Quando destaca a secular obsessão masculina por controlar tudo que envolve o corpo da mulher, Liv faz referência ao capítulo inaugural de “A Origem do Mundo”, excerto que inspira o primeiro de três atos da adaptação teatral brasileira, “A Vulva”, e entre menções a outros personagens, coloca em xeque até mesmo pensamentos equivocados de figuras luminares do século 20, como o do psicanalista Sigmund Freud (1856-1939) e do filósofo Jean-Paul Sartre (1905-1980): o primeiro, por ter disseminado a tese de que haveria duas formas distintas de orgasmo feminino, o vaginal e o clitoriano; o segundo, por ter estabelecido uma afrontosa analogia da genitália feminina como um reles “buraco”.
Recortes como esse, de um sucessivo absurdo histórico de hegemonia masculina sobre o domínio de interpretação da sexualidade feminina, são representados de forma camp e ganham impagável abordagem no dinâmico jogo de cena de Luisa e Julia, que assumem papeis diversos ao longo da montagem de “A Origem do Mundo”.

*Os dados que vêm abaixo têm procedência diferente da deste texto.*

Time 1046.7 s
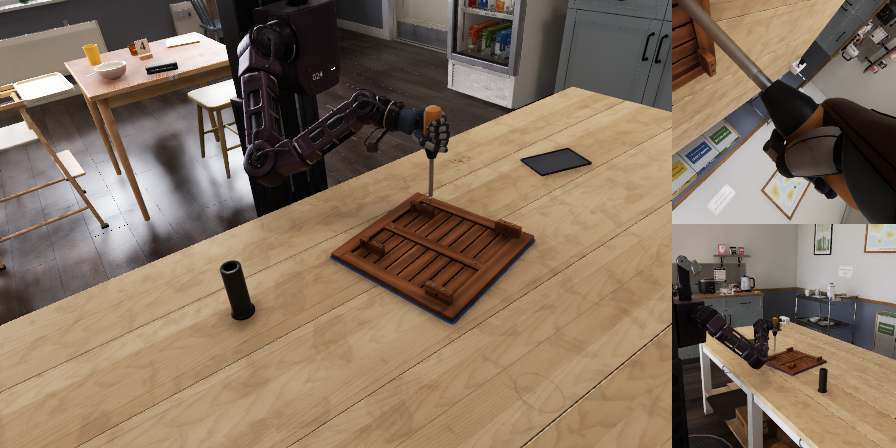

“Claro que um homem pode rir disso, mesmo que não tenha como se identificar. Mas ser representada nesse lugar é muito mais importante para a mulher, porque deixamos de ser representadas durante muito tempo. Veja a dificuldade de se achar dados sobre a vulva e o tempo em que o clitóris ficou perdido no mundo”, provoca Julia.
Majoritariamente feminina, a equipe a cargo da montagem se vale de recursos aparentemente parcos, mas que ganham potência no relance das intervenções de luz, no suporte de livros dispostos como objetos cenográficos, na trilha sonora de Nana Rizinni e em duas hilárias paródias musicais assinadas por Luisa e Julia, inspiradas em um clássico de Zezé Di Camargo & Luciano e no tema do musical “Os Miseráveis”, de Claude-Michel Schönberg. Um jogo sagaz, em que tudo converge para imprimir o mesmo ritmo frenético presente na HQ.